Carnival Corporation & Plc (CCL) stock positioned 16.08% distance from the 200-day MA and stock price situated -5.58% away from the 50-day MA while located -7.52% off of the 20-day MA.

RSI value sited with reading of 54.55. Relative Strength Index (RSI) is an extremely useful and popular momentum oscillator. The RSI compares the magnitude of a stock’s recent gains to the magnitude of its recent losses and turns that information into a number that ranges from 0 to 100. It takes a single parameter, the number of time periods to use in the calculation. In his book, Wilder recommends using 14 periods.

Observing the Technical Indicators:

Carnival Corporation & Plc institutional ownership is held at 43.60% while insider ownership was 8.80%. As of now, CCL has a P/S, P/E and P/B values of 2.00, 0 and 0.76 respectively. Its P/Cash is valued at 2.54. The Company’s net profit margin for the 12 months at 0. Comparatively, the gazes have a Gross margin 13.40%.

Profitability ratios:

Looking into the profitability ratios of CCL stock, an investor will find its ROE, ROA, ROI standing at -33.70%, -15.80% and 8.70%, respectively.

Earnings per Share Details of Carnival Corporation & Plc

The EPS of CCL is strolling at -10.28, measuring its EPS growth this year at -2.70%. As a result, the company has an EPS growth of 0 for the approaching year.

Given the importance of identifying companies that will ensure earnings per share at a tall rate, we later obsession to umpire how to identify which companies will achieve high amassing rates. One obvious showing off to identify high earnings per portion count together companies are to locate companies that have demonstrated such build up beyond the p.s. 5 to 10 years.

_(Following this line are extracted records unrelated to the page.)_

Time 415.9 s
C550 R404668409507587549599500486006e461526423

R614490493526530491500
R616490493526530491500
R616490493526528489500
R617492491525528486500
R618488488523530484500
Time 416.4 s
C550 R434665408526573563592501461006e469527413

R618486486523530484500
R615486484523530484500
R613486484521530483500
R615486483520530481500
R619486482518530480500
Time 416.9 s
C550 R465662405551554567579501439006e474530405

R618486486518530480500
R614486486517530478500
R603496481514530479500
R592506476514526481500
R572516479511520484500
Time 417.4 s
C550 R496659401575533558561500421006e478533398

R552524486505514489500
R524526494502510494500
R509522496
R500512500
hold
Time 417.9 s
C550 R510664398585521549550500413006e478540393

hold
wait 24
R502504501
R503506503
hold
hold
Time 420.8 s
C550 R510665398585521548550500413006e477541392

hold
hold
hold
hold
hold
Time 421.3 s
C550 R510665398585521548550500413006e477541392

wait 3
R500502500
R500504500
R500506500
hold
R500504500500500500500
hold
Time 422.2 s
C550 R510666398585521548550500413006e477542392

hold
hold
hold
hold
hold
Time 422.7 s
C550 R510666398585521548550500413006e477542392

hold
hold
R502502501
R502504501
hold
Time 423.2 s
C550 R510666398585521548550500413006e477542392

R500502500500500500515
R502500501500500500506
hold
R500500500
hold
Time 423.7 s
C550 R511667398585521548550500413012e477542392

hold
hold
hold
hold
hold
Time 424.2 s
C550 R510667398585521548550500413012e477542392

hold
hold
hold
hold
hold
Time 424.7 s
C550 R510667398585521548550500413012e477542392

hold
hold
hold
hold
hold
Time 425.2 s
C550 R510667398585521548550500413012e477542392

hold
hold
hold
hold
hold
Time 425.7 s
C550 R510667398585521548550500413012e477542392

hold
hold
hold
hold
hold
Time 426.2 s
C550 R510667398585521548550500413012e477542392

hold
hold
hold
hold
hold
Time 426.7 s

The payout ratio shows the proportion of earnings paid out as dividends to shareholders, typically expressed as a percentage of the company’s earnings. The payout ratio can also be expressed as dividends paid out as a proportion of cash flow. The payout ratio is also known as the dividend payout ratio. The Company’s payout ratio was 0 and Price to free cash flow remained $0.

About Brad Larson

This is Brad Larson and I like to introduce myself as an adviser, in the “Earnings Review”. I worked independently as a self motivator and with the financial institute as financial adviser to invest in the Earnings sector for over 9 years in the developing countries by introducing new phases and ways to improve in the Earnings sector.I specialize in market indices, currency pairs, and commodities, rarely trading individual stocks. I accomplished my Post-Graduate degree in Business Administration with a specialization in Finance from International School of Business and Media (ISB&M). I like to travel all over the globe to get new experience and provide by best services to the companies. As an adviser I like to work with new people to share and explore new ideas keeping in view minimizing the operating cost and giving the best final product through new technology and minimizing the time of development.